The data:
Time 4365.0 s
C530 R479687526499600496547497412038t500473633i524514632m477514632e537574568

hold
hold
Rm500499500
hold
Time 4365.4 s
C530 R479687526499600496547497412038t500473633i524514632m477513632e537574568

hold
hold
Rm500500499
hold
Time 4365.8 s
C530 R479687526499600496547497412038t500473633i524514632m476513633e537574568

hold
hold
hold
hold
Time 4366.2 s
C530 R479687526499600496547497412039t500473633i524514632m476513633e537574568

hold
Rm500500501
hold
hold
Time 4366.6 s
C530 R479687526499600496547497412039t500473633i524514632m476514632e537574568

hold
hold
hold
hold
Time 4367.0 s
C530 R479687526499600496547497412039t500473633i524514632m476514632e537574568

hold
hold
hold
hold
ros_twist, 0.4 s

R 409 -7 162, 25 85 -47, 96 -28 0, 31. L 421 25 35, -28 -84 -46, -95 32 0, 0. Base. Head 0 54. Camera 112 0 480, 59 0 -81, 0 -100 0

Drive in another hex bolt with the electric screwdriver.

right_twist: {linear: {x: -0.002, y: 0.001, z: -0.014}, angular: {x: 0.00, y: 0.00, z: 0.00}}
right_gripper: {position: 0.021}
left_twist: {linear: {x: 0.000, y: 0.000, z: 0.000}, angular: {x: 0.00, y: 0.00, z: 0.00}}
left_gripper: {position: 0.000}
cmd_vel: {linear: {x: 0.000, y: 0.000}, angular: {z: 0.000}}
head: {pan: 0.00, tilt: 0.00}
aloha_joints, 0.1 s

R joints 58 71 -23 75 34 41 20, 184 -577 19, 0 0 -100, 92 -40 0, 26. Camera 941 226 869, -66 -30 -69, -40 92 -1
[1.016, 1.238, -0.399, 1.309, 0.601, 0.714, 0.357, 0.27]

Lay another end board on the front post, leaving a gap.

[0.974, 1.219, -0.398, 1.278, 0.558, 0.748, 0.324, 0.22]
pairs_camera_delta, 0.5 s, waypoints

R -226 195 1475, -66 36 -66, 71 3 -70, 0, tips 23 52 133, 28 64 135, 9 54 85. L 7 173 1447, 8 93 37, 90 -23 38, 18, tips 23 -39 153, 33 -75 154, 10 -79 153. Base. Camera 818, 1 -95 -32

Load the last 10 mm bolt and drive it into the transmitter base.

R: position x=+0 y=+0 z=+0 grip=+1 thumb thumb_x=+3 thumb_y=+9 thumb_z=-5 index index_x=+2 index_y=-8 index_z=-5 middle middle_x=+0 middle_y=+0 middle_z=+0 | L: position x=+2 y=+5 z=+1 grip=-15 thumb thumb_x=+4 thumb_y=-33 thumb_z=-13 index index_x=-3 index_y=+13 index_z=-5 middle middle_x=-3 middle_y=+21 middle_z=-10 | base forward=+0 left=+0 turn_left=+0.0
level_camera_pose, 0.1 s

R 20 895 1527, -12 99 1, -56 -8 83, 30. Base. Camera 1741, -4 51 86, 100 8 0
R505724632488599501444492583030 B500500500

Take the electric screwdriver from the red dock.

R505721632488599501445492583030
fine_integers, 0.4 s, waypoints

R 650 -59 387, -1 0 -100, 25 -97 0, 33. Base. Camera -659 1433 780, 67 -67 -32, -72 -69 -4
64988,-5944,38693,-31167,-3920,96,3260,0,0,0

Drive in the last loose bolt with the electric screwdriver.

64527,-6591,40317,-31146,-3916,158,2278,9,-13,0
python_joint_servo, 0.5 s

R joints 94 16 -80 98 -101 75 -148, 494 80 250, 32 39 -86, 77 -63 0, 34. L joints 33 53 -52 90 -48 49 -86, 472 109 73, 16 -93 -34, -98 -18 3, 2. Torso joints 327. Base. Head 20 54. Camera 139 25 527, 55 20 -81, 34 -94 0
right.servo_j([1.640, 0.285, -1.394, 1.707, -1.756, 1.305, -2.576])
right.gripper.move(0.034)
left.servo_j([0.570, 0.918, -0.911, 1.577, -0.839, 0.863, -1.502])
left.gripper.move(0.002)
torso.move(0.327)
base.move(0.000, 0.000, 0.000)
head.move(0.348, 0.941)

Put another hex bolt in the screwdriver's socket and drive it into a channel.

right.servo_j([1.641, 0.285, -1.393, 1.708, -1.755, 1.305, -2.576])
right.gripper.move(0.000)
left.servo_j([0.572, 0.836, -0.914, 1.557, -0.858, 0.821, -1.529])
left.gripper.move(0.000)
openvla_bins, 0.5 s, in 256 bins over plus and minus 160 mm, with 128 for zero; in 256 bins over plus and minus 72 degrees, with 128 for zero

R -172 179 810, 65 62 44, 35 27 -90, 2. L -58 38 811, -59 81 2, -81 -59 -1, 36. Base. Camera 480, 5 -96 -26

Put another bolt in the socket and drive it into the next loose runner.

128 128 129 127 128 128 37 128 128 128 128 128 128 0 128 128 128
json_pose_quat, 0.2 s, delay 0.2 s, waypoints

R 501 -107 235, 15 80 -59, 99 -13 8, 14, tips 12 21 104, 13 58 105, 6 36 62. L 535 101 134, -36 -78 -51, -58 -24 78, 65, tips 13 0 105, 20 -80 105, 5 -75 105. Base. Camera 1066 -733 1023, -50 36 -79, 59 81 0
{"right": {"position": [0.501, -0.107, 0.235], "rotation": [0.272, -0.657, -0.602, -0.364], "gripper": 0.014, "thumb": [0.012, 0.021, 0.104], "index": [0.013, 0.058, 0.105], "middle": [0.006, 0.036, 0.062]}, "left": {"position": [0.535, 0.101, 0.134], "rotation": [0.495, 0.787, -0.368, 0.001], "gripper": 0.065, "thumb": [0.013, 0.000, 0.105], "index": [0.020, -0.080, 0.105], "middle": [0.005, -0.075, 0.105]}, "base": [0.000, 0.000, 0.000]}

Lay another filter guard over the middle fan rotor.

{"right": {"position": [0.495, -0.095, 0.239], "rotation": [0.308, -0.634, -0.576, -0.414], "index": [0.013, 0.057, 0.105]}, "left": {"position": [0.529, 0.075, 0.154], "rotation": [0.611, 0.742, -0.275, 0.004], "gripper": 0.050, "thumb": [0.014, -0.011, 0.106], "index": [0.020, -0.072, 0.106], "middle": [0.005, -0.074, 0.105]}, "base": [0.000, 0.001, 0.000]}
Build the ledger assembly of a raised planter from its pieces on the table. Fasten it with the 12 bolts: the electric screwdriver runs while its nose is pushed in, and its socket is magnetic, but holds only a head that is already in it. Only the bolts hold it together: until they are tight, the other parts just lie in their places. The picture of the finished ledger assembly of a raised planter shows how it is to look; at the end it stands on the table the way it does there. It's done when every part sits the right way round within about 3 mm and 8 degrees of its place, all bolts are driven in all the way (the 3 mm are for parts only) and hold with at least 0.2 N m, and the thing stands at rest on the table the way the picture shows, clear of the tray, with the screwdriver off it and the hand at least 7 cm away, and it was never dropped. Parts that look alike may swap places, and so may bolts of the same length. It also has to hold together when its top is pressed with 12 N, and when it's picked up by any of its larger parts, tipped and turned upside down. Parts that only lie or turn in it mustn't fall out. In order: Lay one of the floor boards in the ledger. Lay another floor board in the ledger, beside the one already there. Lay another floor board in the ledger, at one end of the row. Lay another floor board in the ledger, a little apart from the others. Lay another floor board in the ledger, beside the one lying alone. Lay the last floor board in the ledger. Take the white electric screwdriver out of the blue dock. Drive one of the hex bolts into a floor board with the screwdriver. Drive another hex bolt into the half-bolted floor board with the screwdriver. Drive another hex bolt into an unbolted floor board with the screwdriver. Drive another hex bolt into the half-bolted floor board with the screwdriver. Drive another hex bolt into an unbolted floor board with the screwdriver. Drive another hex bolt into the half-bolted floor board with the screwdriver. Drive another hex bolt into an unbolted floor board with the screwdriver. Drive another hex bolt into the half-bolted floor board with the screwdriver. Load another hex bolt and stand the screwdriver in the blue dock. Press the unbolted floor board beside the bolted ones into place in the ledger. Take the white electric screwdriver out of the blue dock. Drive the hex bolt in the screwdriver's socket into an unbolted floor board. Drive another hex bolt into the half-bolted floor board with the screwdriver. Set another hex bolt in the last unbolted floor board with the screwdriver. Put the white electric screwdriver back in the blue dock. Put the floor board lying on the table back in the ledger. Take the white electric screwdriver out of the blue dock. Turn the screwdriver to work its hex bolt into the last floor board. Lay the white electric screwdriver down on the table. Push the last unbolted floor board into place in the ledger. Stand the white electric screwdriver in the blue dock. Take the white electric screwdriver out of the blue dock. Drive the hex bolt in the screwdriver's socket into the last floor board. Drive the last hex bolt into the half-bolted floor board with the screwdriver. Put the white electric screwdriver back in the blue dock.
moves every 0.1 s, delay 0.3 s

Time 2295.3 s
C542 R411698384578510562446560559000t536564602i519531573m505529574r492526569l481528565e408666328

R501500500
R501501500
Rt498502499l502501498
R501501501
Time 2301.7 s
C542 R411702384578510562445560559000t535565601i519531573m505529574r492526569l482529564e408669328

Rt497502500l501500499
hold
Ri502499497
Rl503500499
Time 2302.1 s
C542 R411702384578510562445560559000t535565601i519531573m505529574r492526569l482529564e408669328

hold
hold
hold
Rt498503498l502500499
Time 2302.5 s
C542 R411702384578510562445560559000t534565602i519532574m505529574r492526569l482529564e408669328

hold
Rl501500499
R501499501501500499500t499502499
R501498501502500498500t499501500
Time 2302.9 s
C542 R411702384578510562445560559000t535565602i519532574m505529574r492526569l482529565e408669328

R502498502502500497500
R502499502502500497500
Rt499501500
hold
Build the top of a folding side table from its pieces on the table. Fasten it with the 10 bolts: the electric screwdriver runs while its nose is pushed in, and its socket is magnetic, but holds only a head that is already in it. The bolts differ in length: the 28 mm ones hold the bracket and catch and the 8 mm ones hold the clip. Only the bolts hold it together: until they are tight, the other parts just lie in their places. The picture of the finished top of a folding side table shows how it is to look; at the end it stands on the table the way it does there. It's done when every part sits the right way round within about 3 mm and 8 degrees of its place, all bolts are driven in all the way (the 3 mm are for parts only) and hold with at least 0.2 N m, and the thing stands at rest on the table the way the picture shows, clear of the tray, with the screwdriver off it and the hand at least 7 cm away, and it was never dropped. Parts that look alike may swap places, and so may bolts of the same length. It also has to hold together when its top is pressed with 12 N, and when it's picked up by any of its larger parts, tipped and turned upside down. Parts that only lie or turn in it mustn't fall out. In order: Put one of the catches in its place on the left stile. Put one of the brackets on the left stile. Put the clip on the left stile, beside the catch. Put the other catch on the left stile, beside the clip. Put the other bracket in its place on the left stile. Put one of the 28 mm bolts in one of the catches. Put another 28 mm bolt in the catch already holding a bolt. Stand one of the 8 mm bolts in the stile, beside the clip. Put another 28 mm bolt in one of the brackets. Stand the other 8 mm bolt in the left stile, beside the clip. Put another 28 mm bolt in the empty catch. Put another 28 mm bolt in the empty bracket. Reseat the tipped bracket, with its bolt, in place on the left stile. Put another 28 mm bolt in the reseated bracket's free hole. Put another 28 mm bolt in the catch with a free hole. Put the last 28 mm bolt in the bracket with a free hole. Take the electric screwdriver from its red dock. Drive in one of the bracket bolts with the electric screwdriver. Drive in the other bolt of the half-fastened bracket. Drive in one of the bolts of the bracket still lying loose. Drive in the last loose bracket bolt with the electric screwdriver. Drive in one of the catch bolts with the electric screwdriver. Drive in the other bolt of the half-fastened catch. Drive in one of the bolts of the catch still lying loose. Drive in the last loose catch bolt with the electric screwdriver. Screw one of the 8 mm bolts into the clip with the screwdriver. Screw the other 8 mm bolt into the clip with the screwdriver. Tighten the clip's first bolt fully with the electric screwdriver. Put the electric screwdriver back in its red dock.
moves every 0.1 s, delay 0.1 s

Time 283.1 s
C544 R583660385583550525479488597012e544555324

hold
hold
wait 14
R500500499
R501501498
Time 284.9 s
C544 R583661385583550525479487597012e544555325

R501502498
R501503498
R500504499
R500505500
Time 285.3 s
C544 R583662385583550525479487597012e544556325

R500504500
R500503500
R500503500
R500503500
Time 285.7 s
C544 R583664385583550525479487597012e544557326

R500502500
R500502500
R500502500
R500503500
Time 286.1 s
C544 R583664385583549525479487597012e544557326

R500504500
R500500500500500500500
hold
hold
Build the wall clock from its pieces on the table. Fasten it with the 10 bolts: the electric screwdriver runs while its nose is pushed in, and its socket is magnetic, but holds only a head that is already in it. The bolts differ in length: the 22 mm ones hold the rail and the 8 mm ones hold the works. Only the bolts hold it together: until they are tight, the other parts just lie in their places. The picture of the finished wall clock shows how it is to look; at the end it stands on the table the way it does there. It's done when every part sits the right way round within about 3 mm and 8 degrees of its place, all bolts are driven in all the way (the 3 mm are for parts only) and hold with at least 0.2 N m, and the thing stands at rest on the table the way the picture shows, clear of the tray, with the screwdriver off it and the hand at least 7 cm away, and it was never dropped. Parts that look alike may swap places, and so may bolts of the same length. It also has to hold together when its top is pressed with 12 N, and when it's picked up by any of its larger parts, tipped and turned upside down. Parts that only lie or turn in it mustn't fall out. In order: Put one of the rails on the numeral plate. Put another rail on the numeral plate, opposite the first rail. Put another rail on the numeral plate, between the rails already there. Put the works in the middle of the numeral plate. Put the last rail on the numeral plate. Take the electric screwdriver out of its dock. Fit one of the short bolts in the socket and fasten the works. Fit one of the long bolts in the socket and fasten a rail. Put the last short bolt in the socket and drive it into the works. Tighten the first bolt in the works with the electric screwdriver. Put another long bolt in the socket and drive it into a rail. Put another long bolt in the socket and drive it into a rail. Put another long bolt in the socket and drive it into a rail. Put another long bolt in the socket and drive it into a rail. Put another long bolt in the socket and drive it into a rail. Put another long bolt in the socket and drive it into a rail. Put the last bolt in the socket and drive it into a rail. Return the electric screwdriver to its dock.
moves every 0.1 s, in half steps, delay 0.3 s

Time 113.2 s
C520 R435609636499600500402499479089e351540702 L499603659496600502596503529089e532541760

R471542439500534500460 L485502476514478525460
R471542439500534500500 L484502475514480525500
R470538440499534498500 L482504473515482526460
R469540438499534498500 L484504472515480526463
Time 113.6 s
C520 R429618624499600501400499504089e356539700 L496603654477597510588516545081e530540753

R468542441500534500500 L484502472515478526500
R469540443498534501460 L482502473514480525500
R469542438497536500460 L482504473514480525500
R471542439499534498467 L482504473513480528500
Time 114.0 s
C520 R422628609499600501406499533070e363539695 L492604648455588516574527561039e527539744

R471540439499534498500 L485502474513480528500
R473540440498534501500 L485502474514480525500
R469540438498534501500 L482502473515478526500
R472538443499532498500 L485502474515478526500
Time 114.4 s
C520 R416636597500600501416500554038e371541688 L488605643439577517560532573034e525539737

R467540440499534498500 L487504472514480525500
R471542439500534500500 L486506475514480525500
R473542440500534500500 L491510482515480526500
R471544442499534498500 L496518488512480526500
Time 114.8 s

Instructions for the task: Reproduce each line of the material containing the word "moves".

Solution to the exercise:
moves every 0.1 s, delay 0.3 s
moves every 0.1 s, delay 0.1 s
moves every 0.1 s, in half steps, delay 0.3 s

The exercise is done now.